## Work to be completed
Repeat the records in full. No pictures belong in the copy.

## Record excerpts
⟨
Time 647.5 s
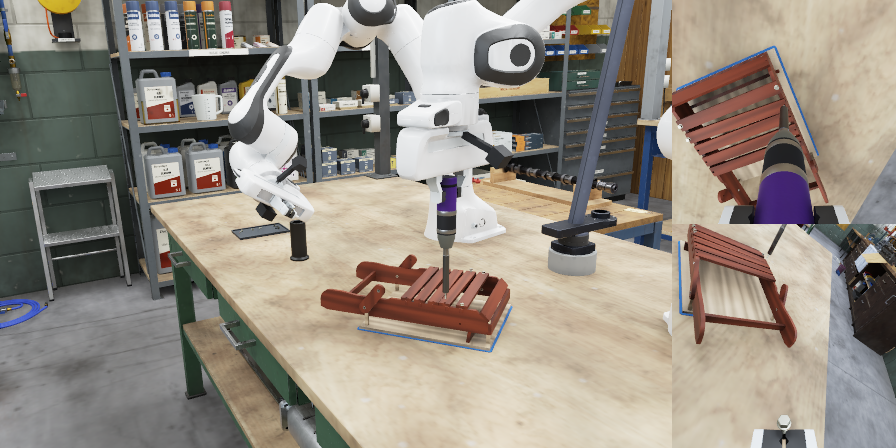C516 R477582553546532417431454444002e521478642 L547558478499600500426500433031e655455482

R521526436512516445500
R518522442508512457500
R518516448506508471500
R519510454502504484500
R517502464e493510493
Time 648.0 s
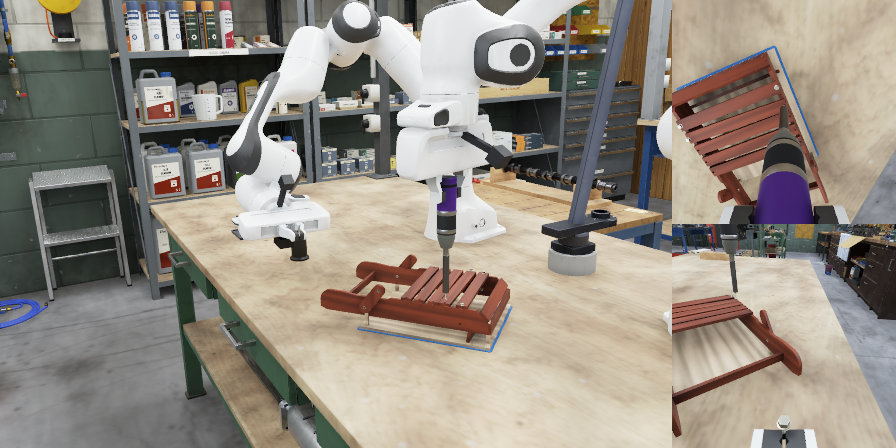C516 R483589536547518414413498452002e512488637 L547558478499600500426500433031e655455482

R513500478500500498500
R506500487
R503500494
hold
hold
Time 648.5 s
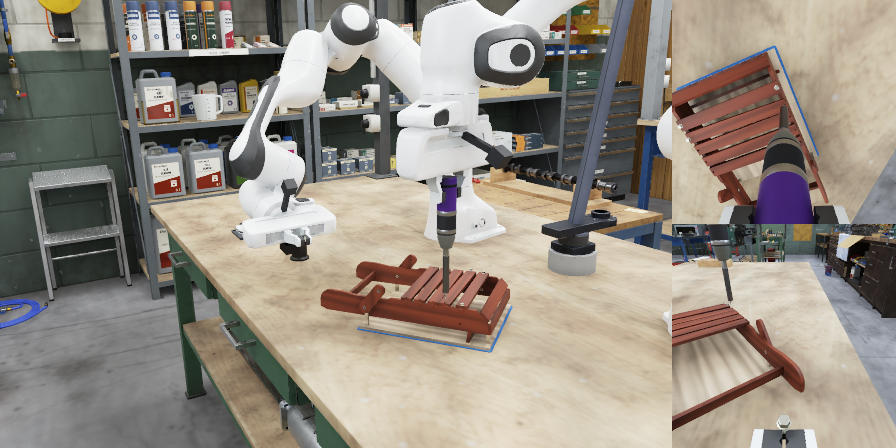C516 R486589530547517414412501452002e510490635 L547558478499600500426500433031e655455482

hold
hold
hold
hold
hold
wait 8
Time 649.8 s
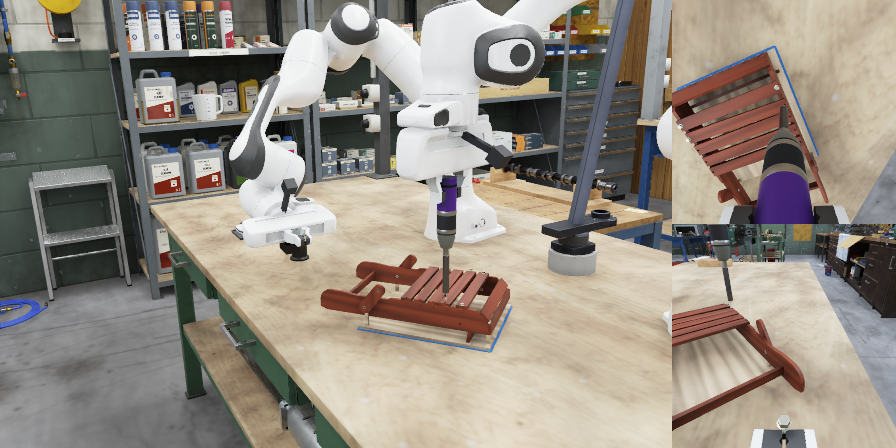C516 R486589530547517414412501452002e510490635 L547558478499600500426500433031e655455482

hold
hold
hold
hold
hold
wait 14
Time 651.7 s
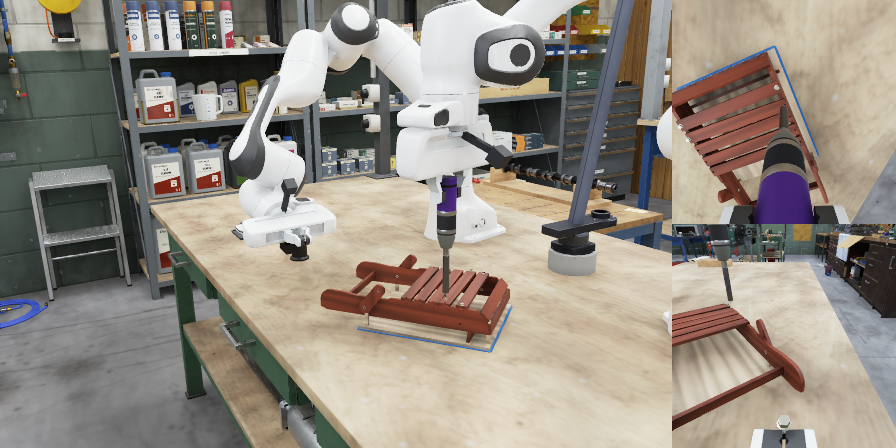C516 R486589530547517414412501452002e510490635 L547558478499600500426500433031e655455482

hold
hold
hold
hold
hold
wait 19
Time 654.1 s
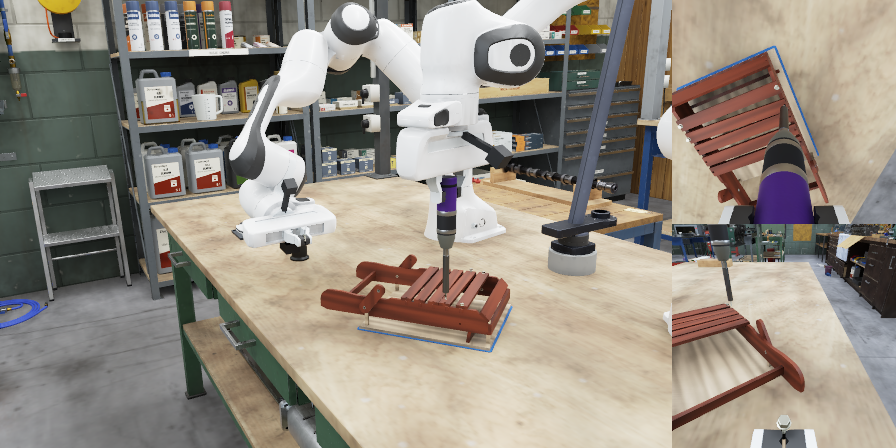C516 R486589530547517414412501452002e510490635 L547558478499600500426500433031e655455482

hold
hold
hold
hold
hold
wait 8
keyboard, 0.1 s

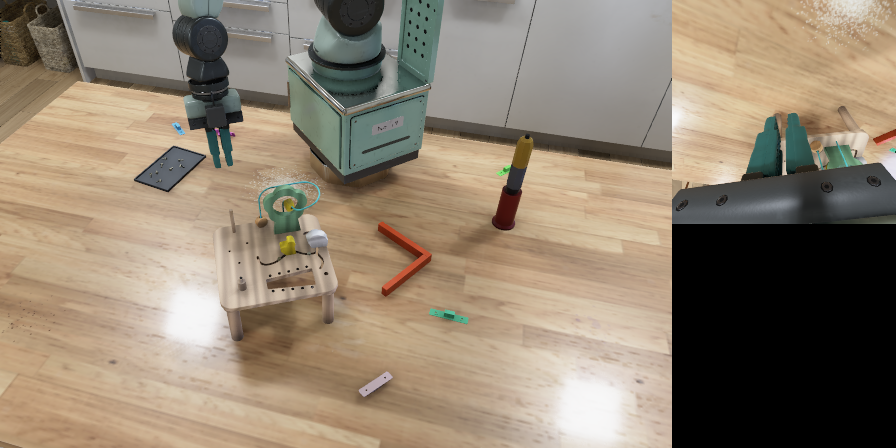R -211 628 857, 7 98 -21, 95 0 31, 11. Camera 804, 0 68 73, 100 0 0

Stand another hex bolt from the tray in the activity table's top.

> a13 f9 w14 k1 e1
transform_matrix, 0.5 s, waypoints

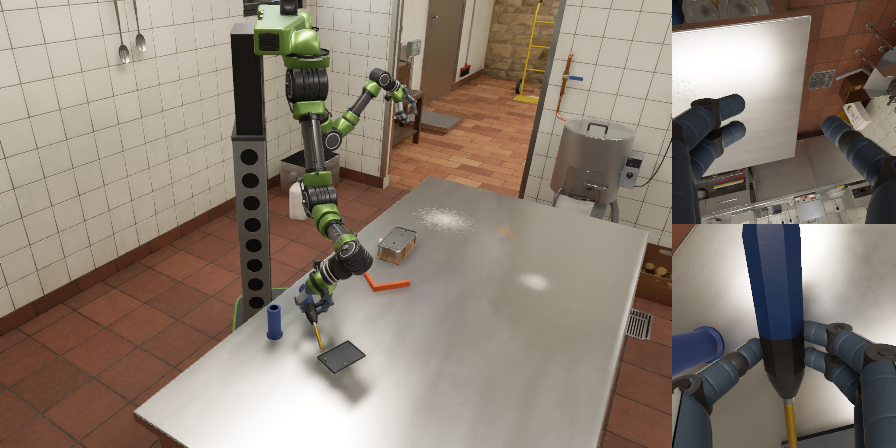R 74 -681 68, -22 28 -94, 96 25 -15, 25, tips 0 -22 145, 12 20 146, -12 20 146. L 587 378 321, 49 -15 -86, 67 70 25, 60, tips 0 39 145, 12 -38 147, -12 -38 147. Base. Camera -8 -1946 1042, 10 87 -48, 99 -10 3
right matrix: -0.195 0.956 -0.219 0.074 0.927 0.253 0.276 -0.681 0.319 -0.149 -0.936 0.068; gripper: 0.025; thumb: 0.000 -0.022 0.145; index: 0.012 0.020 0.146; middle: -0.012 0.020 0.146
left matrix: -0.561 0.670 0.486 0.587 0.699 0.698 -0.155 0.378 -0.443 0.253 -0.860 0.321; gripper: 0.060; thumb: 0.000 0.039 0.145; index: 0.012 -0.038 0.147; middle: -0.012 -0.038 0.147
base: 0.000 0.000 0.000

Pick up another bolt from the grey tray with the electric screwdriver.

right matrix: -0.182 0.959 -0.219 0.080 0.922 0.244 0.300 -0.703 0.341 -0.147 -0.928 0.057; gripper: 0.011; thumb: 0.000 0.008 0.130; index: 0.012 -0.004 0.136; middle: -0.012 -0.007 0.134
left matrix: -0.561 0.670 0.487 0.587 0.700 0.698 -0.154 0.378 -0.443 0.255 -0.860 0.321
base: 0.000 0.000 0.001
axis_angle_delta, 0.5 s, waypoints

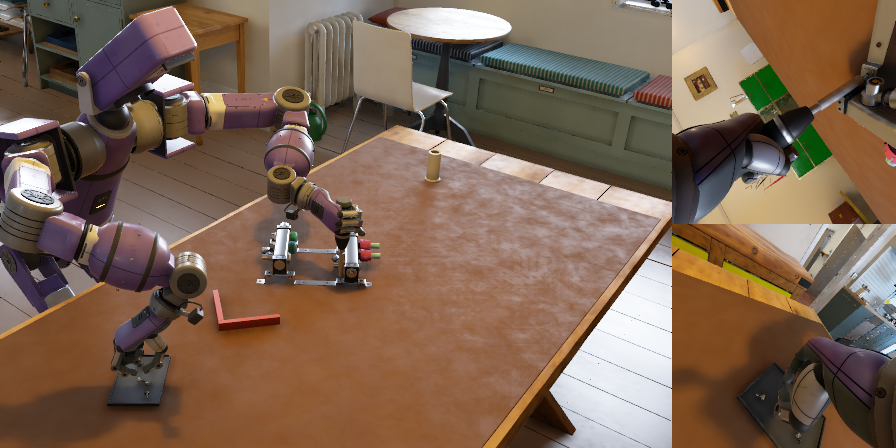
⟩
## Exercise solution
Time 647.5 s
C516 R477582553546532417431454444002e521478642 L547558478499600500426500433031e655455482

R521526436512516445500
R518522442508512457500
R518516448506508471500
R519510454502504484500
R517502464e493510493
Time 648.0 s
C516 R483589536547518414413498452002e512488637 L547558478499600500426500433031e655455482

R513500478500500498500
R506500487
R503500494
hold
hold
Time 648.5 s
C516 R486589530547517414412501452002e510490635 L547558478499600500426500433031e655455482

hold
hold
hold
hold
hold
wait 8
Time 649.8 s
C516 R486589530547517414412501452002e510490635 L547558478499600500426500433031e655455482

hold
hold
hold
hold
hold
wait 14
Time 651.7 s
C516 R486589530547517414412501452002e510490635 L547558478499600500426500433031e655455482

hold
hold
hold
hold
hold
wait 19
Time 654.1 s
C516 R486589530547517414412501452002e510490635 L547558478499600500426500433031e655455482

hold
hold
hold
hold
hold
wait 8
keyboard, 0.1 s

R -211 628 857, 7 98 -21, 95 0 31, 11. Camera 804, 0 68 73, 100 0 0

Stand another hex bolt from the tray in the activity table's top.

> a13 f9 w14 k1 e1
transform_matrix, 0.5 s, waypoints

R 74 -681 68, -22 28 -94, 96 25 -15, 25, tips 0 -22 145, 12 20 146, -12 20 146. L 587 378 321, 49 -15 -86, 67 70 25, 60, tips 0 39 145, 12 -38 147, -12 -38 147. Base. Camera -8 -1946 1042, 10 87 -48, 99 -10 3
right matrix: -0.195 0.956 -0.219 0.074 0.927 0.253 0.276 -0.681 0.319 -0.149 -0.936 0.068; gripper: 0.025; thumb: 0.000 -0.022 0.145; index: 0.012 0.020 0.146; middle: -0.012 0.020 0.146
left matrix: -0.561 0.670 0.486 0.587 0.699 0.698 -0.155 0.378 -0.443 0.253 -0.860 0.321; gripper: 0.060; thumb: 0.000 0.039 0.145; index: 0.012 -0.038 0.147; middle: -0.012 -0.038 0.147
base: 0.000 0.000 0.000

Pick up another bolt from the grey tray with the electric screwdriver.

right matrix: -0.182 0.959 -0.219 0.080 0.922 0.244 0.300 -0.703 0.341 -0.147 -0.928 0.057; gripper: 0.011; thumb: 0.000 0.008 0.130; index: 0.012 -0.004 0.136; middle: -0.012 -0.007 0.134
left matrix: -0.561 0.670 0.487 0.587 0.700 0.698 -0.154 0.378 -0.443 0.255 -0.860 0.321
base: 0.000 0.000 0.001
axis_angle_delta, 0.5 s, waypoints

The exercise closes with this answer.